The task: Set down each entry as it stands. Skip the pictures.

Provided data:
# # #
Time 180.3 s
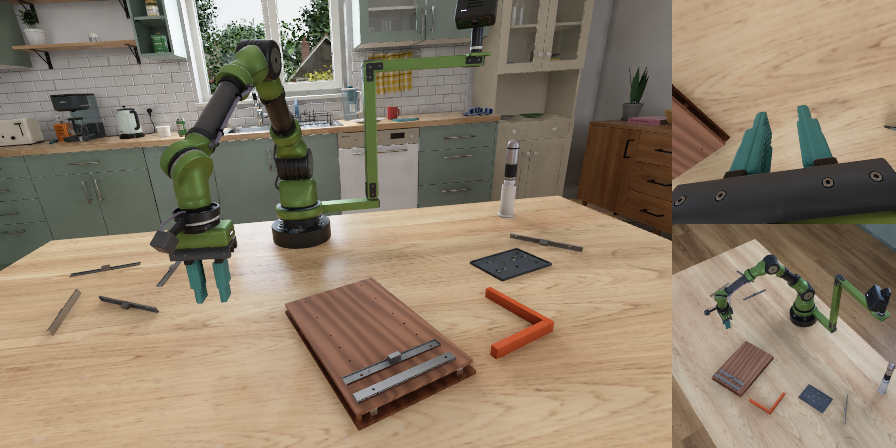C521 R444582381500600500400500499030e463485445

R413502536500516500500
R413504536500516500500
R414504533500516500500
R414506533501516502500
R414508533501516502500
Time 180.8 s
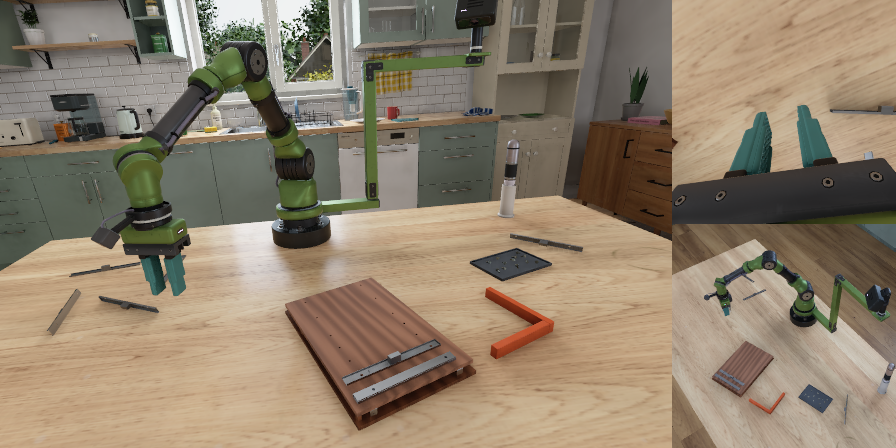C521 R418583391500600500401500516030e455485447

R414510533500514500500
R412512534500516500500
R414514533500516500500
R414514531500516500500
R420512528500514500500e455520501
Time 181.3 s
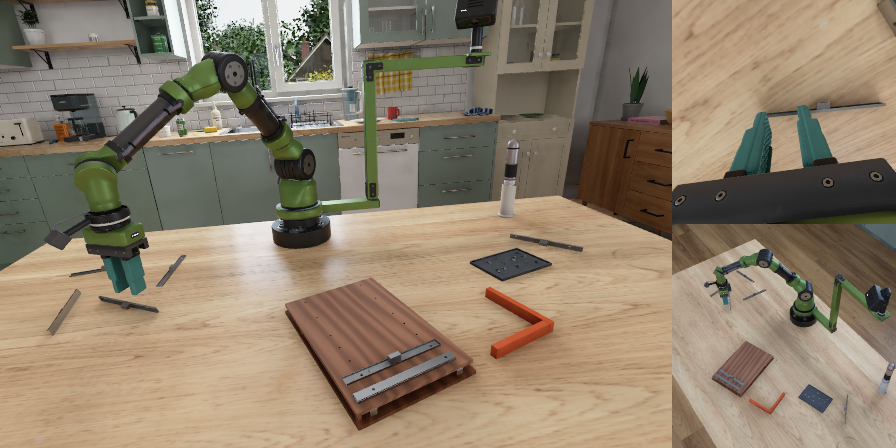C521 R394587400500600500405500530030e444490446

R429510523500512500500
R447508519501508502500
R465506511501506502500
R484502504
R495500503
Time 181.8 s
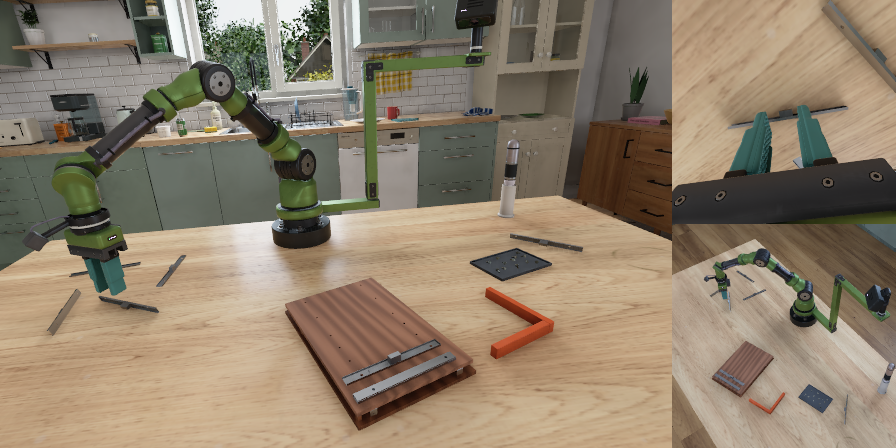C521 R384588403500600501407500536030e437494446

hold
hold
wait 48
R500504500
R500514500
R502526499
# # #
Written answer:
Time 180.3 s
C521 R444582381500600500400500499030e463485445

R413502536500516500500
R413504536500516500500
R414504533500516500500
R414506533501516502500
R414508533501516502500
Time 180.8 s
C521 R418583391500600500401500516030e455485447

R414510533500514500500
R412512534500516500500
R414514533500516500500
R414514531500516500500
R420512528500514500500e455520501
Time 181.3 s
C521 R394587400500600500405500530030e444490446

R429510523500512500500
R447508519501508502500
R465506511501506502500
R484502504
R495500503
Time 181.8 s
C521 R384588403500600501407500536030e437494446

hold
hold
wait 48
R500504500
R500514500
R502526499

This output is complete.